Rasulullah saw bersabda: “Kaum muslim berserikat dalam tiga perkara yaitu padang rumput, air, dan api,” (H.R. Abu Dawud dan Ahmad).
Dalam sistem Islam, haram hukumnya menyerahkan kepemilikan dan pengelolaan listrik kepada swasta. Permasalahan yang ada saat ini bukanlah semata-mata oversupply PLN yang menyebabkan kerugian melainkan kacaunya paradigma kepemilikan komoditas milik umum. Kekacauan cara pandang ini akhirnya berakibat pada kesalahan pengelolaan.

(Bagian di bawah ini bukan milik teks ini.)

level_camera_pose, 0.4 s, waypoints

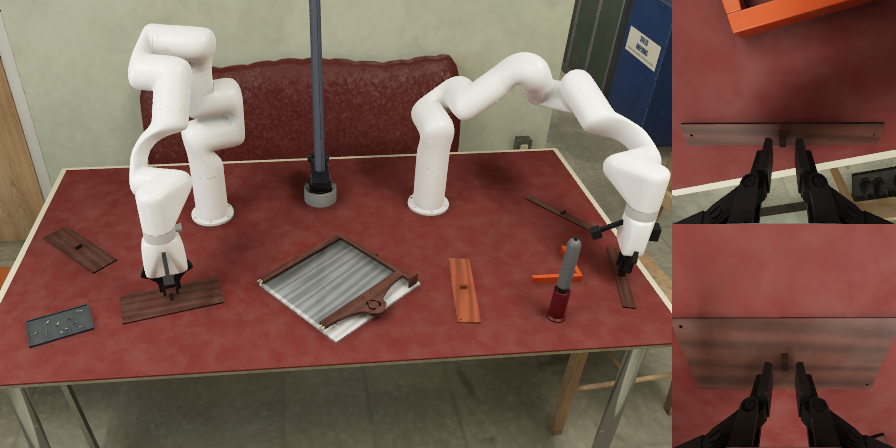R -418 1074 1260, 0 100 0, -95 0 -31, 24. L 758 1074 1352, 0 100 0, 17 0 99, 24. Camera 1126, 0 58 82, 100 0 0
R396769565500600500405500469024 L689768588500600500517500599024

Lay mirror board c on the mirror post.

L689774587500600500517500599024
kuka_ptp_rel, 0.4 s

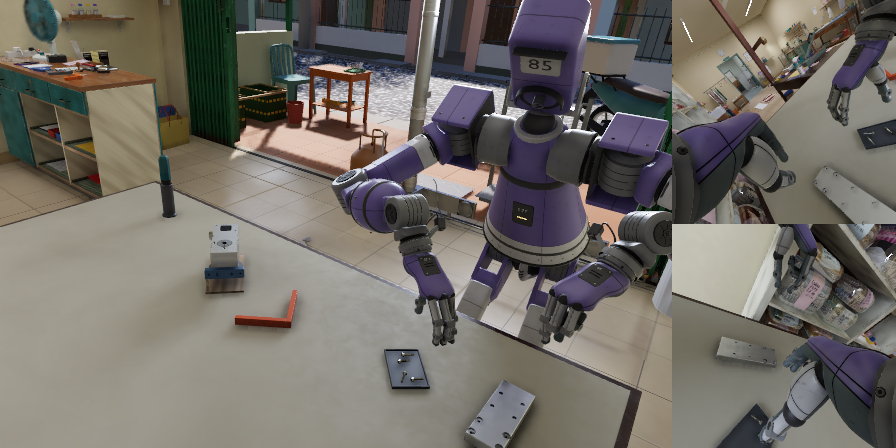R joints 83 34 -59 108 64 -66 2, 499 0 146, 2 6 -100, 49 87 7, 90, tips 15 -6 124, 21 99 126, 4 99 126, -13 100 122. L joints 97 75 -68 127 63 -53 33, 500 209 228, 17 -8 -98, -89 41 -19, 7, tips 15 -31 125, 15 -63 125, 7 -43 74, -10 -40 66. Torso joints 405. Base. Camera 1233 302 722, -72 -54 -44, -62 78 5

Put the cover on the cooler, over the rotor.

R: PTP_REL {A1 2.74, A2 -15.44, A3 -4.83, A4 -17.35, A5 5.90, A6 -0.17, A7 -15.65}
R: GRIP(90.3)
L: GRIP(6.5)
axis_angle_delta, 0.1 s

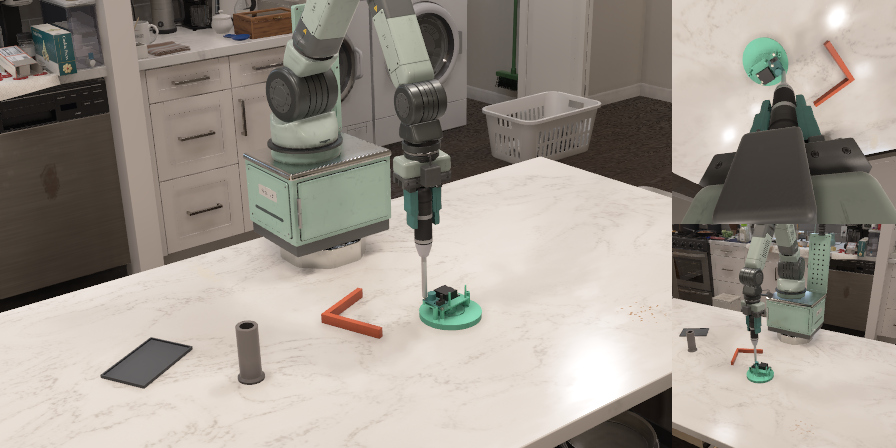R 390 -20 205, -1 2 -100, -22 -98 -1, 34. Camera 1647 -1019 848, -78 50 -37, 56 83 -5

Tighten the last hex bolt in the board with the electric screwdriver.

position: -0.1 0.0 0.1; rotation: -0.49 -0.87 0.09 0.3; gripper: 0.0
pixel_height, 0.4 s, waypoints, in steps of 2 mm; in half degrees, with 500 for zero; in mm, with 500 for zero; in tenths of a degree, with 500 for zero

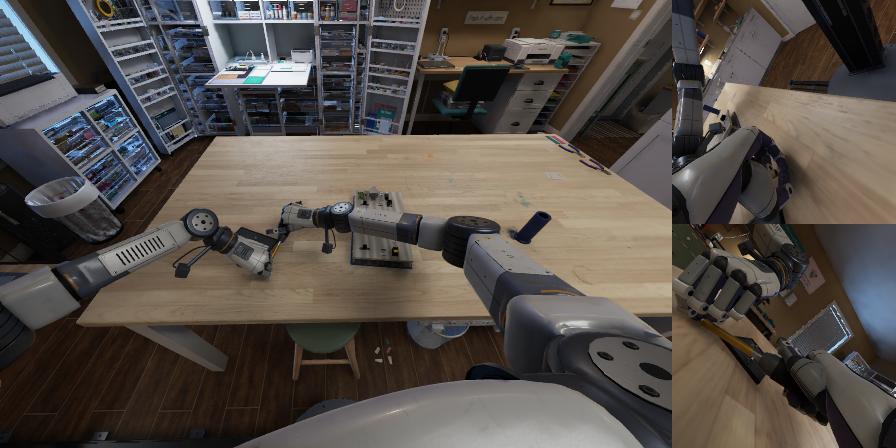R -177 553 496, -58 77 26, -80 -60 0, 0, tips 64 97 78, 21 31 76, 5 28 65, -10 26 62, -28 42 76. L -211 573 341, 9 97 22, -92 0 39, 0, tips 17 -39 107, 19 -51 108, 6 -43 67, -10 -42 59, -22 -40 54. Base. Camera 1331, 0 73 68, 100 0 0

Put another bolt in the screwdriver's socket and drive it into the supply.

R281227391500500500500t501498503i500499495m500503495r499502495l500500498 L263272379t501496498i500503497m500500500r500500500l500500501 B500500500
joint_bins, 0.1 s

Proyek konversi dilakukan untuk menyerap suplai yang berlebih agar kerugian PLN dapat ditekan. Walau Dirut PLN menyebutkan bahwa konversi kompor listrik membuat rakyat berhemat Rp8.000 per kilogram elpiji, ini tidak banyak membantu.
Hal ini menjadi janggal ketika pada saat yang sama TDL terus naik. Stabilitas listrik di daerah pun tak membaik. Bahkan konversi bisa membuat produksi dan distribusi gas melon berkurang yang akhirnya menaikkan harga di pasaran. Itu sama saja negara membebankan kepada rakyat kerugian yang diderita PLN sambil terus menjamin keuntungan bagi swasta. Padahal jika dilihat dari hadits di atas justru rakyatlah pemilik komoditas listrik.
Tingginya utang luar negeri RI yang kini telah mencapai Rp7.000 miliar lebih ditambah syahwat membangun IKN menjebak pemerintah pada kubangan investasi asing. Para investor diberi karpet merah untuk mengucurkan dananya. Tesla, misalnya, walaupun sempat dikabarkan mandek, pembicaraan investasi masih terus dilakukan.
Dikabarkan Kompas (23/8/2022), Tesla sudah meneken kontrak pembelian nikel dari dua perusahaan Indonesia yang nilainya mencapai US$5 miliar atau setara Rp74,5 triliun (kurs Rp 14.900). Adapun LG dan CATL menggelontorkan investasinya sekitar US$13-15 miliar atau sekitar Rp186-215 triliun (CNBC, 31/03/2022).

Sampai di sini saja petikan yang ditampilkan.